The microfluidic device was first designed with a dedicated software (Clewin) and printed on a mask. Then a SU-8 negative photoresist resin (Micro Chem) was spin-coated with the desired thickness on a silicon wafer. Two-layer lithography were used with no intermediate step (Leman, M. et al., Lab on a Chip, Vol. 15, 2015, pp. 753-765). The obtained silica mold was filled with PDMS (poly(dimethylsiloxane)) (Sylgard 184, Dow Corning) mixed with 10% (w/w) curing agent and incubated at 70°C for about 4 hours. The PDMS was peeled off the mold and the entrances and exits were punched with a 0.5 mm-diameter Harris Uni-Core biopsy punch (Electron Microscopy Sciences). The PDMS was finally sealed to a glass slide with a PDC-002 oxygen plasma cleaner (Harrick Plasma). Every entrance or exit of the chip was connected through PEEK (poly(etheretherketone)) tubings to a small vial. Applied pressures in vials (about 400 mbar) were controlled by a MFCS pump (Fluigent).

Results First, centimeter-sized capsules have been produced by gently dripping oil drops containing PPO into a water phase containing PMAA (Figure 4-a).

Secondly, using a rotor-stator homogenizer and by shearing the two fluid phases containing the polymers, capsules with a diameter of 25 μιη + 10 μιη (Figure 4-b) have been manufactured. This one-step process enables the preparation of microcapsules that are stable for months.

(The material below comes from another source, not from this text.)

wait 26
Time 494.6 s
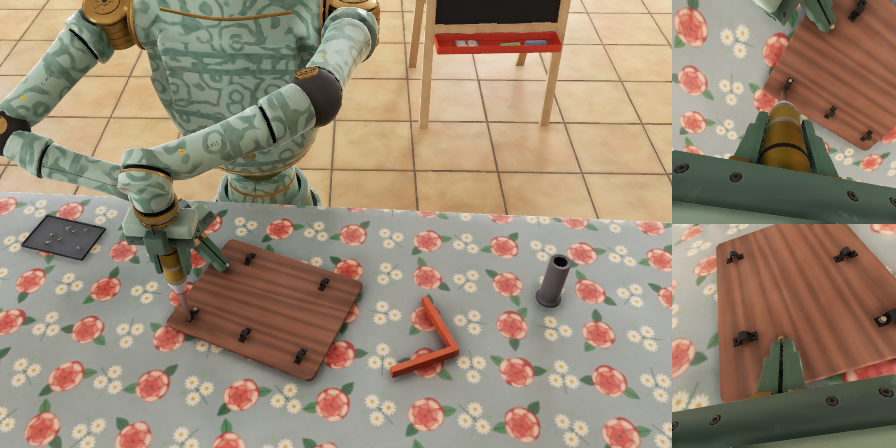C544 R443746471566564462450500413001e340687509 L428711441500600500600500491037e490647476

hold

Thirdly, microfluidics was used to produce a monodisperse population of micron-sized capsules. The microfluidic chip was composed of a flow-focusing unit where oil droplets containing PPO were produced in a pure aqueous phase to avoid fast interfacial complexation at the constriction, which may plug the flow-focusing unit. The PMAA solution was then added right after to trigger the interfacial complexation at the oil- water interface. The capsules were finally collected in a chamber with a filter made by two-layer lithography, where they can be stored during several days (Figure 4-c). This semi-permeable filter being permeable to the external aqueous phase but not to capsules, allows to increase the capsule concentration. Even in close contact to each other, all capsules presented a unique stability compared to standard surfactant- stabilized emulsions and no coalescence was observed. It is especially the case for the centimeter- sized droplets which are known to be very difficult to stabilize, as the coalescence probability increases with the droplet size. Without being linked to any theory, the Applicant believes that the high interfacial rigidity of the polymer membranes protects the assembly against coalescence.

Interestingly, when increasing the pH from 3 to 6, it was observed that the shell of the capsule progressively dissolves, so that at a pH value of 5.5, the oil core of the capsule is released from the capsule. This property will advantageous when designing capsules wherein the core is intended to be released in acidic conditions.